AntiLeakBench: Preventing Data Contamination by Automatically Constructing Benchmarks with Updated Real-World Knowledge
This addresses the issue of unfair LLM evaluation for researchers and developers by automating benchmark updates, though it is incremental as it builds on existing contamination prevention methods.
The paper tackles the problem of data contamination in LLM evaluation by proposing AntiLeak-Bench, an automated framework that constructs benchmarks with new knowledge to ensure contamination-free testing, reducing maintenance costs and demonstrating effectiveness in experiments.

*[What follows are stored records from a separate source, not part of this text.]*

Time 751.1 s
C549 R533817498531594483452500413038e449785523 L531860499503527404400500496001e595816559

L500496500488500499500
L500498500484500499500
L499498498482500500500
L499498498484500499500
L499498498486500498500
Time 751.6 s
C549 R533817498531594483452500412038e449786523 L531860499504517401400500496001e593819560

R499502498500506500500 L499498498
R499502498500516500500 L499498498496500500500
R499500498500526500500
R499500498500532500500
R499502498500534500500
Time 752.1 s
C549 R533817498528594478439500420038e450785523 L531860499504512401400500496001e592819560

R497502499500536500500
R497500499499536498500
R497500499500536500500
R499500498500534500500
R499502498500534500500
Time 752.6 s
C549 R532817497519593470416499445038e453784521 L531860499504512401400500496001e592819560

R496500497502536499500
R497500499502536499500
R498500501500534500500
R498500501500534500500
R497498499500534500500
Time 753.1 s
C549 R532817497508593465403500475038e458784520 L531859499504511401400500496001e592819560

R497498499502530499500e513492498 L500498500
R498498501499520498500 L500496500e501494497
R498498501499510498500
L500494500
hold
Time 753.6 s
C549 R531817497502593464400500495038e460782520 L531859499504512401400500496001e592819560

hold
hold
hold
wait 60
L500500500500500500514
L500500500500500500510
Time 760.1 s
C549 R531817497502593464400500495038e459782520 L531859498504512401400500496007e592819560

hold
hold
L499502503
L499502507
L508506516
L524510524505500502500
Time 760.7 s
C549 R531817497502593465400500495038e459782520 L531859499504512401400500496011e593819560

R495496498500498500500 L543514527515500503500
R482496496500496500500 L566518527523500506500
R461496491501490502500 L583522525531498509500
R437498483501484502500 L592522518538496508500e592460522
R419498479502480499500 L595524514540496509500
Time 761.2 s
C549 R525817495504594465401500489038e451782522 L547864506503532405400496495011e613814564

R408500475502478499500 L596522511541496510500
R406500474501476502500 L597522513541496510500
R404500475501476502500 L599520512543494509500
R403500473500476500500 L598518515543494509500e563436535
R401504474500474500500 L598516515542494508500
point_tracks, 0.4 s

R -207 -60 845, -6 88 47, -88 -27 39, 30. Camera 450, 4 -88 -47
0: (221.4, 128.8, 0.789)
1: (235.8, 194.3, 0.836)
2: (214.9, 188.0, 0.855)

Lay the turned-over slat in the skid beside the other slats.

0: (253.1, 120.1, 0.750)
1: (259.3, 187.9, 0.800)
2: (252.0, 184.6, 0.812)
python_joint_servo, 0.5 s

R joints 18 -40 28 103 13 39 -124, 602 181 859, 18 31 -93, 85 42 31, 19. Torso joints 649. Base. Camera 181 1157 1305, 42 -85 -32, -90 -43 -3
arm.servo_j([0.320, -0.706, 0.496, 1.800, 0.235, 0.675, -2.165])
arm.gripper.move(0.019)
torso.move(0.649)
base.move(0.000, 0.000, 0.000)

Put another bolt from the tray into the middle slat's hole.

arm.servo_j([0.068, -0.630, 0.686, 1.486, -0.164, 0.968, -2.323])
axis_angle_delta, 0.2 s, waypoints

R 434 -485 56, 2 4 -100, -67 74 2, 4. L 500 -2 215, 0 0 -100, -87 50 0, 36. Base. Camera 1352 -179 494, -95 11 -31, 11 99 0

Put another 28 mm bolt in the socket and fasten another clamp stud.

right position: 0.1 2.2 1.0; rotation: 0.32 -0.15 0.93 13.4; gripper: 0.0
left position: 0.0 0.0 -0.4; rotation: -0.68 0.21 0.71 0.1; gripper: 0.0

Data contamination hinders fair LLM evaluation by introducing test data into newer models' training sets. Existing studies solve this challenge by updating benchmarks with newly collected data. However, they fail to guarantee contamination-free evaluation as the newly collected data may contain pre-existing knowledge, and their benchmark updates rely on intensive human labor. To address these issues, we in this paper propose AntiLeak-Bench, an automated anti-leakage benchmarking framework. Instead of simply using newly collected data, we construct samples with explicitly new knowledge absent from LLMs' training sets, which thus ensures strictly contamination-free evaluation. We further design a fully automated workflow to build and update our benchmark without human labor. This significantly reduces the cost of benchmark maintenance to accommodate emerging LLMs. Through extensive experiments, we highlight that data contamination likely exists before LLMs' cutoff time and demonstrate AntiLeak-Bench effectively overcomes this challenge.